Asset Managers are currently dealing with the Shareholders Rights Directive II, whose implementation in local law in Europe is due to take place as of June 2019. Find the text of the SRD II here.
In this post we will discuss the aims underpinning this European initiative and highlight the main obligations recently imposed on Asset Managers by the Shareholders Rights Directive II.
The background to the Shareholders Rights Directive
The first version of the Shareholders Rights directive dates back to 2007. We can consider it in its own right as a product of the regulatory response at European level to the financial crisis of those years. The focus of the directive is on corporate governance and the need to ensure that shareholders can exercise the rights attached to their voting shares in such companies that either have a registered office, or are traded on a regulated market, in Europe.
The revised directive is based on the same understanding that shareholders play a very relevant role in the governance of those companies, coupled to the acknowledgment that the financial crisis has demonstrated how often times shareholders have sustained a short-term approach when dealing with companies they are invested in rather than a long term one. The short-termism adopted – both on risk taking and returns – has been accompanied by a general lack of involvement in the activities and the governance of those companies by their investors.
Why Asset Managers should be concerned about the Shareholders Rights Directive II
The same very experience of the over ten years from first implementation of the directive has demonstrated that asset managers and institutional investors are most often majority shareholders of companies that are both domiciled and listed in Europe. They play a very important role both in the corporate governance as well as the implementation of the long-term vision and objectives of those companies. The proper engagement of these types of investors is of paramount importance to promote the long-term view in the activities and results of these companies, including the adoption of environmental and social factors in their overall plan and vision. However, the pressure on performance exerted by capital markets and the timing of periodical revision of portfolios of investments has sustained the disengagement of those type of investors and jeopardised accordingly the long term financial and non-financial performance of those companies.
One other sign of the said disengagement is also a lack of sufficient transparency by both asset managers and institutional investors about both their strategies and overall engagement policies and results thereof. Disclosure of such information would benefit investor awareness and strengthen the accountability of those companies towards their investors.
What Asset Managers should do to be in line with the Shareholders Rights Directive II
Compliance for Asset Managers with the requirements imposed by the Shareholders Rights Directive II will take place at their operational level and the actions and measures required will be in some respects and to a certain extent similar to the ones imposed on institutional investors. Of course, the directive will be implemented with some room for difference in the various EU Member States, however generally Asset Managers will have to develop their own policies for shareholder engagement.
Those policies should establish and explain how the specific investment strategies are reflective and integrate shareholder engagement and how investee companies are monitored, including their implementation of broader social and environmental factors and risks in their overall plans. The policies should also tackle the issue of conflicts of interests, especially for what concerns the provision of financial services, for instance, by the asset manager to the investee companies. The policy will have to be disclosed and also provided on an ongoing basis to investors.

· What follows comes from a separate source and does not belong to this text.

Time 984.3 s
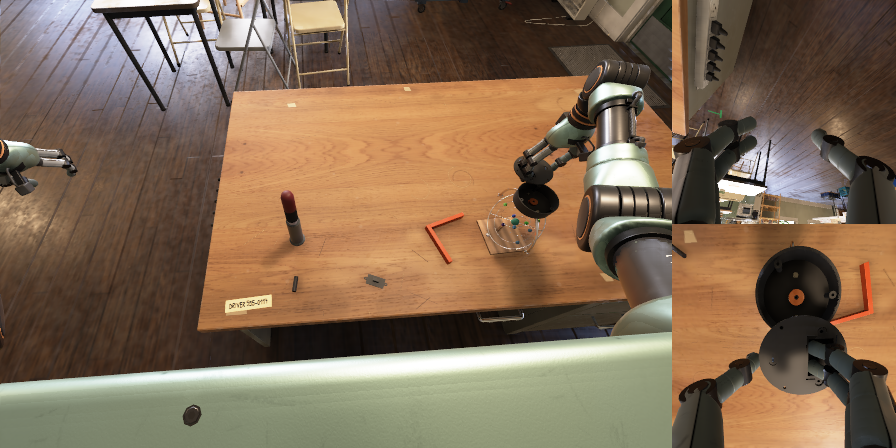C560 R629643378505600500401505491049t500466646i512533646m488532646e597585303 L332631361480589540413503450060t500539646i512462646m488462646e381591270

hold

It is noteworthy to mention that the revised directive allows for asset managers to explain the reasons why they will not develop a policy under the Shareholders Rights Directive II or disclose the implementation or results of any such developed policy.
Considerations for non-EU Asset Managers
European Asset Managers should already be in compliance with the Shareholders Rights Directive II. But what about non-European Asset Managers? Are they required to comply with the requirements of the Shareholders Rights Directive II?
In this case the legal considerations related to the nature of European directive of the initiative are intertwined with the actual investment strategies of non-EU asset managers, as well as their client base and their demands. Often times when assessing the risks inherent to non-compliance with European regulation by non-EU managers there are also commercial elements that tend to be prevailing.
Realistically, not only Asset Managers are affected by the Shareholders Rights Directive II but also institutional investors. The same institutional investors whose investments are very much sought after by non-EU managers. Accordingly, we may expect that these investors will embed going forward, if not already, the shareholder engagement policies and other reports in the list of items for which they will have to be able to tick the box accordingly before they can make an investment. Strategies will be a defining factor for compliance, given that the directive applies only to companies that are domiciled or traded in Europe.
For sure we will hear more about the practice developed by Asset Managers on the Shareholders Rights Directive II in the near future, however we all have a feeling that this will be one more item to consider for non-EU managers interested in offering their strategies to institutional investors based in Europe.